After saving, go to Cursor Settings > Tools & MCP to verify your servers loaded. Each server shows a green/red status indicator. If a server fails, check the error message — it is usually a missing env var or Node.js not in PATH.

Transport options: Cursor supports stdio (local subprocess), SSE (Server-Sent Events), and Streamable HTTP. For most MCP servers, stdio is the right choice — it runs locally, is fast, and needs zero infrastructure. Use Streamable HTTP only when connecting to hosted remote servers.

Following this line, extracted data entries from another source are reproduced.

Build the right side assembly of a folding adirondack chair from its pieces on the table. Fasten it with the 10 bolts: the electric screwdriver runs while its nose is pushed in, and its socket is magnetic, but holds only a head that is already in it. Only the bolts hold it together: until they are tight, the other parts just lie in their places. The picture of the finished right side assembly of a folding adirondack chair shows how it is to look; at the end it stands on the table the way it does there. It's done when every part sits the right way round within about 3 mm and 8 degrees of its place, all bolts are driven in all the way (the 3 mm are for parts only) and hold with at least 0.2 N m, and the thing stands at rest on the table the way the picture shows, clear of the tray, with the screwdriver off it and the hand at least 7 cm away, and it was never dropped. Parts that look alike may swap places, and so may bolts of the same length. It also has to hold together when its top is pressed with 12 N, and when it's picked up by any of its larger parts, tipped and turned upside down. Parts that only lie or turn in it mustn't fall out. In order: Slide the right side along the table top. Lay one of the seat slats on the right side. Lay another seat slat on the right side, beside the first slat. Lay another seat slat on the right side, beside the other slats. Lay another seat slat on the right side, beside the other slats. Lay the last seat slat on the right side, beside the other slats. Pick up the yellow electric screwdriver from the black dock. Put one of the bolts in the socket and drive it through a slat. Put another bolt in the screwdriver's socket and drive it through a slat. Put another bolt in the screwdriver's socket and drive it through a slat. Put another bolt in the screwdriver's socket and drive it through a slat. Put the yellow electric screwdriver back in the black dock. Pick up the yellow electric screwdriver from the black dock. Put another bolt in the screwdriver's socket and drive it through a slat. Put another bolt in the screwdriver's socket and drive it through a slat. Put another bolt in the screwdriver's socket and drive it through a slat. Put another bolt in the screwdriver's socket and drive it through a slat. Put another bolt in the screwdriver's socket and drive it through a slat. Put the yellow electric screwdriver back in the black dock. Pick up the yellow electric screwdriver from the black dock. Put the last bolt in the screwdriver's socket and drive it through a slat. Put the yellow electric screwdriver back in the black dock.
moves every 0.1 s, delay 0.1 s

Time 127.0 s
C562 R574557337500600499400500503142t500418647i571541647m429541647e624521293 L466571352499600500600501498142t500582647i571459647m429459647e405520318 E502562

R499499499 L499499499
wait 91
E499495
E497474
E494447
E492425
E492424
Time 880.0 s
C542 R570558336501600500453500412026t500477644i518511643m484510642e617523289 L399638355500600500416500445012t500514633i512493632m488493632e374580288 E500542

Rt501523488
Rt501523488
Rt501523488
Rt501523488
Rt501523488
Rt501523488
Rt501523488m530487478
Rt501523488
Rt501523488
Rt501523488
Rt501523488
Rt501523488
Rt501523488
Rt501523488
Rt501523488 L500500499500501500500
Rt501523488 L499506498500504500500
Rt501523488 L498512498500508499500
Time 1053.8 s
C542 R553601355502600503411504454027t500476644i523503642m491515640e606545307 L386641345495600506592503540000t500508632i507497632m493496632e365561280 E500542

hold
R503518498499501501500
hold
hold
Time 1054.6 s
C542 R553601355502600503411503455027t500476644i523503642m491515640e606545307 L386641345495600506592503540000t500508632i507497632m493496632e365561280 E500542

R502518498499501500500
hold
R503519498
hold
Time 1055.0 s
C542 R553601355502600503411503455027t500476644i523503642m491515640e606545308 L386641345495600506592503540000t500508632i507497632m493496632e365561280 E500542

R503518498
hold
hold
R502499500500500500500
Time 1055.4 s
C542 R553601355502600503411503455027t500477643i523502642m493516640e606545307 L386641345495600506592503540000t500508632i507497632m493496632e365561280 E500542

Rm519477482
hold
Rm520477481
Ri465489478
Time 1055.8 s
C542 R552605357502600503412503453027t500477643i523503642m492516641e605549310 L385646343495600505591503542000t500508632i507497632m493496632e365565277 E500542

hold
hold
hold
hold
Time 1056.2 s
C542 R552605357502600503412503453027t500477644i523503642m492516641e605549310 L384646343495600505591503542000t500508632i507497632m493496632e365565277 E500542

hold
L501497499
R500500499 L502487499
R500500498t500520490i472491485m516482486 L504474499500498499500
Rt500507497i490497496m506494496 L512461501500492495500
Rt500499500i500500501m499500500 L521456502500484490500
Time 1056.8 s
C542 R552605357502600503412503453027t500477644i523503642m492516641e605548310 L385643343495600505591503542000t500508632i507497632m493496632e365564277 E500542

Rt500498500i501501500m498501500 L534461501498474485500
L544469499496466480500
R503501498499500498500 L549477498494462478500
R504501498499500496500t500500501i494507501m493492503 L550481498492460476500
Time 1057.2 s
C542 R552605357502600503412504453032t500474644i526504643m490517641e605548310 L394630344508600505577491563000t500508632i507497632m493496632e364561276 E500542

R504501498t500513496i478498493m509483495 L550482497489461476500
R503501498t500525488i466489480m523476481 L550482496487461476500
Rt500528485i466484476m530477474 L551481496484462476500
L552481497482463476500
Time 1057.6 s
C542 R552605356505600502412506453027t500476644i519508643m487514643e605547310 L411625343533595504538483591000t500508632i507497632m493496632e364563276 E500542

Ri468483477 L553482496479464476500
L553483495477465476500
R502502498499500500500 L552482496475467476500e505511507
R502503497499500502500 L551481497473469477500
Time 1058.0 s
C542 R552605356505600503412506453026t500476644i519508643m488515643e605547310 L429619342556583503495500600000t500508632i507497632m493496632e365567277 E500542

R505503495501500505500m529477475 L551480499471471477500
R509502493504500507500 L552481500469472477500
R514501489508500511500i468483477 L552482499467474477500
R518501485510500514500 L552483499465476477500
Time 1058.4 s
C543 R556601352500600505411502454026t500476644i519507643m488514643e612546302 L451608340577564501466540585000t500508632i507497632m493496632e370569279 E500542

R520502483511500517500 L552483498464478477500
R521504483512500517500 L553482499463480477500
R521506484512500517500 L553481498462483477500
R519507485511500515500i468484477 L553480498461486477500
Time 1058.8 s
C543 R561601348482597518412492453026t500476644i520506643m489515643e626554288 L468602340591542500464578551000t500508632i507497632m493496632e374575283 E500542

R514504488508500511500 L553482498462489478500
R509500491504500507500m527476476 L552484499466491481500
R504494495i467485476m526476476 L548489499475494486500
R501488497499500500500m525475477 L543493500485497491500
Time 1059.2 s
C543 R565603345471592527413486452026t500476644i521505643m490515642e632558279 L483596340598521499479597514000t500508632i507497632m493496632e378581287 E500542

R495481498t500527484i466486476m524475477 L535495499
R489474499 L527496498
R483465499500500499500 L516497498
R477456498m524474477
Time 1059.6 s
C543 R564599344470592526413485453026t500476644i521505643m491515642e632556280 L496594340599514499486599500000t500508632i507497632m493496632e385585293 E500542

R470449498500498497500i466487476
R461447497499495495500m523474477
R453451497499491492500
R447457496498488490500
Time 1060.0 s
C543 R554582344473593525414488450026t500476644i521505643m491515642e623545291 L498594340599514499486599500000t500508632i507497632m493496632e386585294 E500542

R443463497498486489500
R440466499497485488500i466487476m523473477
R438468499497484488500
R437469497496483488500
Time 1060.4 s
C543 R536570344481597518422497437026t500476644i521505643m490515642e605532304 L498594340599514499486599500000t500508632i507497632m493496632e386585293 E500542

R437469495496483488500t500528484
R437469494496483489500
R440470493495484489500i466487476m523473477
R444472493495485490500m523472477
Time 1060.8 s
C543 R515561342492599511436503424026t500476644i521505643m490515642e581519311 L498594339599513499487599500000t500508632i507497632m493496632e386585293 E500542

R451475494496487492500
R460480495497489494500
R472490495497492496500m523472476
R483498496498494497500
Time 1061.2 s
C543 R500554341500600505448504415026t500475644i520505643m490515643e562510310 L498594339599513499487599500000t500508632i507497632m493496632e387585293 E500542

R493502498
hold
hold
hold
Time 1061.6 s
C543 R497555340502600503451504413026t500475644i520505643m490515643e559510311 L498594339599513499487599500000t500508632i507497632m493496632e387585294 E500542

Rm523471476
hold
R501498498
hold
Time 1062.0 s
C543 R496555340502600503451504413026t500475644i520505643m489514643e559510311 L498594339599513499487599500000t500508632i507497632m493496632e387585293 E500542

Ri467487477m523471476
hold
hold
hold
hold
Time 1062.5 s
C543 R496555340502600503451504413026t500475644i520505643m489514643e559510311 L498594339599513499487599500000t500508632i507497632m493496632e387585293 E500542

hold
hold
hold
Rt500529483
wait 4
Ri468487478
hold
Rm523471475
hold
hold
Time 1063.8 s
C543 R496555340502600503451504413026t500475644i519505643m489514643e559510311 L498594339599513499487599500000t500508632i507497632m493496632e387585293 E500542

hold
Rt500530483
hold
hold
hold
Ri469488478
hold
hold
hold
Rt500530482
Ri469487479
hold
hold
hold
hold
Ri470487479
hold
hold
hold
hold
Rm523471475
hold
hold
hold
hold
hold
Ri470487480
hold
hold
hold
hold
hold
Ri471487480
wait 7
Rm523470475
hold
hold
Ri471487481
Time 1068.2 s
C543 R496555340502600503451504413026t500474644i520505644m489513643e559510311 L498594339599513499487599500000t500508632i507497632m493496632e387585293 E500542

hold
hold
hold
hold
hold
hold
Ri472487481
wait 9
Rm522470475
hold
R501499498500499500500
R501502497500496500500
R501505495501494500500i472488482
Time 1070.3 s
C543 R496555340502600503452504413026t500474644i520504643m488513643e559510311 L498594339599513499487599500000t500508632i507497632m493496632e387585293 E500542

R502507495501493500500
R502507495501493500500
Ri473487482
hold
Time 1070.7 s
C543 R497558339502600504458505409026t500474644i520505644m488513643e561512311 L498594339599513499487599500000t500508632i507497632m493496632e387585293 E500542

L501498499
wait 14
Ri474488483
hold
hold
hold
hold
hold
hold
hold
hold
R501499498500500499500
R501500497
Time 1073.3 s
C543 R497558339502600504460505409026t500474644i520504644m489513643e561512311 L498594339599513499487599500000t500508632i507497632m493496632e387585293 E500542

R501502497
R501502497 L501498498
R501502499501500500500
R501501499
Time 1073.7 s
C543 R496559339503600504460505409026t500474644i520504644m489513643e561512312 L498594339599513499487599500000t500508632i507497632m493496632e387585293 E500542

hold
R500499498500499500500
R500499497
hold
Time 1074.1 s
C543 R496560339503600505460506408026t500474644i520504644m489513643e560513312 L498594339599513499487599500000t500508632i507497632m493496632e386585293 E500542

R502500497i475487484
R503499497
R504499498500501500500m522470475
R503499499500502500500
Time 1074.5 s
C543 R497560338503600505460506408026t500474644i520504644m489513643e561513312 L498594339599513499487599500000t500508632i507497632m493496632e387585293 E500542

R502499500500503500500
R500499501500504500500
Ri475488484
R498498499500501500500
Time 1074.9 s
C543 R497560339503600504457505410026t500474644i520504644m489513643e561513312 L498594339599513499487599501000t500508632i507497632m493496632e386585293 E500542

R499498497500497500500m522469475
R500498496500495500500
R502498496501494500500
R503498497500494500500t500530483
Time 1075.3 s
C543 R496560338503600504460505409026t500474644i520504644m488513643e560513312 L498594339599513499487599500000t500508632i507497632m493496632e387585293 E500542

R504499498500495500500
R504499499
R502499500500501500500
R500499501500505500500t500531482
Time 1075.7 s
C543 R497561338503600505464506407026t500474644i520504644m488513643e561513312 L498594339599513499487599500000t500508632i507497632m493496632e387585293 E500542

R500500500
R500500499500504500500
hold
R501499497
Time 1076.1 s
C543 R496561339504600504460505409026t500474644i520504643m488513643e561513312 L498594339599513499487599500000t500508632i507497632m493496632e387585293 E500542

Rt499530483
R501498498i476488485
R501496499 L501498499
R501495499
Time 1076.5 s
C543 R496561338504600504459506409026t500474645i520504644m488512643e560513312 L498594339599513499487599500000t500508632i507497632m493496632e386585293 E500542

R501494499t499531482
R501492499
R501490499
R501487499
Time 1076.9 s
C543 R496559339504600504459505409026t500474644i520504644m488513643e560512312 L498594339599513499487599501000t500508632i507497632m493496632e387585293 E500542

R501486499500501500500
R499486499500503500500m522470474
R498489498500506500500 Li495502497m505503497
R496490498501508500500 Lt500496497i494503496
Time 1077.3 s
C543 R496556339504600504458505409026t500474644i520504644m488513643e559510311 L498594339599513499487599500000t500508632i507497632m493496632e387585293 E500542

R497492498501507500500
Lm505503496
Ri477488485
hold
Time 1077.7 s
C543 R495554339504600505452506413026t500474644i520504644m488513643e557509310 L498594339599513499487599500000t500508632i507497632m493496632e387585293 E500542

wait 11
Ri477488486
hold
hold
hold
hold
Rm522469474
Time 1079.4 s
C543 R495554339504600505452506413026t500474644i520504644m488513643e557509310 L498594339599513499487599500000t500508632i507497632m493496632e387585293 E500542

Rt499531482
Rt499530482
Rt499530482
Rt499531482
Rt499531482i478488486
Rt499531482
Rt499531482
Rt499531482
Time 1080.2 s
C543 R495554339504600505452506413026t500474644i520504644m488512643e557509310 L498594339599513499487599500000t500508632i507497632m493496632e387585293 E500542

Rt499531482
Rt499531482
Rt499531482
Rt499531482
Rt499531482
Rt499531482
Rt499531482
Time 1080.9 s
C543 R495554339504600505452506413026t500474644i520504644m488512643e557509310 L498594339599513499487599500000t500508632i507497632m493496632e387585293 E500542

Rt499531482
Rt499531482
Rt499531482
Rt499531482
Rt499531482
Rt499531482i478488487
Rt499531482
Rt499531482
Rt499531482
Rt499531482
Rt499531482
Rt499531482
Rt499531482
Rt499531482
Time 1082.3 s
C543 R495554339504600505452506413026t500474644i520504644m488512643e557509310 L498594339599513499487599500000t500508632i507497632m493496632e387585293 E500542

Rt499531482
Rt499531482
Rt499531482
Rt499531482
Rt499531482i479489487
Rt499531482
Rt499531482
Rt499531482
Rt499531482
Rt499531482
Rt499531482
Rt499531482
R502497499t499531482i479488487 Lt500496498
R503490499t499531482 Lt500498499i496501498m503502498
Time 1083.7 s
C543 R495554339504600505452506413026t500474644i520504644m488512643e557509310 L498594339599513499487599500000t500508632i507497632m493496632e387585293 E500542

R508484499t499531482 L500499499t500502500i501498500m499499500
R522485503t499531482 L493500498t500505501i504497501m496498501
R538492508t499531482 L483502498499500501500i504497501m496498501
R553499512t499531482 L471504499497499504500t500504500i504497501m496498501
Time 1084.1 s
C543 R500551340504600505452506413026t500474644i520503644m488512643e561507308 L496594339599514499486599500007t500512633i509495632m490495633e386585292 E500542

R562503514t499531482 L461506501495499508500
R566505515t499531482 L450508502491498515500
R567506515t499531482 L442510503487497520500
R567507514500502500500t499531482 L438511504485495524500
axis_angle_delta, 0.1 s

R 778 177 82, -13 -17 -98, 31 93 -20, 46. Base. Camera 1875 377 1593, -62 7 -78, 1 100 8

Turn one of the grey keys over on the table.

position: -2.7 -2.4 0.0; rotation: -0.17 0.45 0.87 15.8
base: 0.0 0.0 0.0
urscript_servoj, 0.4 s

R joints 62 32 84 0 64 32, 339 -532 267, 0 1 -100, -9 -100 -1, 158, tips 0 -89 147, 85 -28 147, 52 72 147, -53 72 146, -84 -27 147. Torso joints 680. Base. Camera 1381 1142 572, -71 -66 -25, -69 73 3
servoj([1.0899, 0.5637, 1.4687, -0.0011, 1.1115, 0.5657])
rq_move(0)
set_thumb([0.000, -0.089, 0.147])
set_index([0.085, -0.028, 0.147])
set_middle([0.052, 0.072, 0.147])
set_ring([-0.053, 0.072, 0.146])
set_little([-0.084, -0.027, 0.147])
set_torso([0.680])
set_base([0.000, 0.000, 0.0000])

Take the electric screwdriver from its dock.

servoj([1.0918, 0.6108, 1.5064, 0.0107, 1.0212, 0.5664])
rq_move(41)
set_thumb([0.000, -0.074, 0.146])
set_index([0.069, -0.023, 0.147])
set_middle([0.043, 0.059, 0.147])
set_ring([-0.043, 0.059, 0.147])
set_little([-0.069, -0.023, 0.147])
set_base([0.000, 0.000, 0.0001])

The 12 Best MCP Servers for Cursor

Tier 1: Install These First

1. Context7 MCP

Problem it solves: Cursor's AI cites outdated library docs from its training data. You are using Next.js 15, but it generates code for Next.js 13 patterns.

Context7 fetches the current documentation for whatever library you are working with — at call time, not training time. It resolves version-specific APIs so the AI generates code against today's docs, not last year's.

When you will use it: Every time you write code using a framework or library. Especially valuable with fast-moving projects (Next.js, SvelteKit, Tailwind, Prisma).

"context7": {
  "command": "npx",
  "args": ["-y", "@upstash/context7-mcp"]
}

No API key needed. Works immediately.

2. GitHub MCP Server

Problem it solves: You tab-switch to GitHub 20 times a day — to check issues, review PR comments, search code across repos, or create a branch.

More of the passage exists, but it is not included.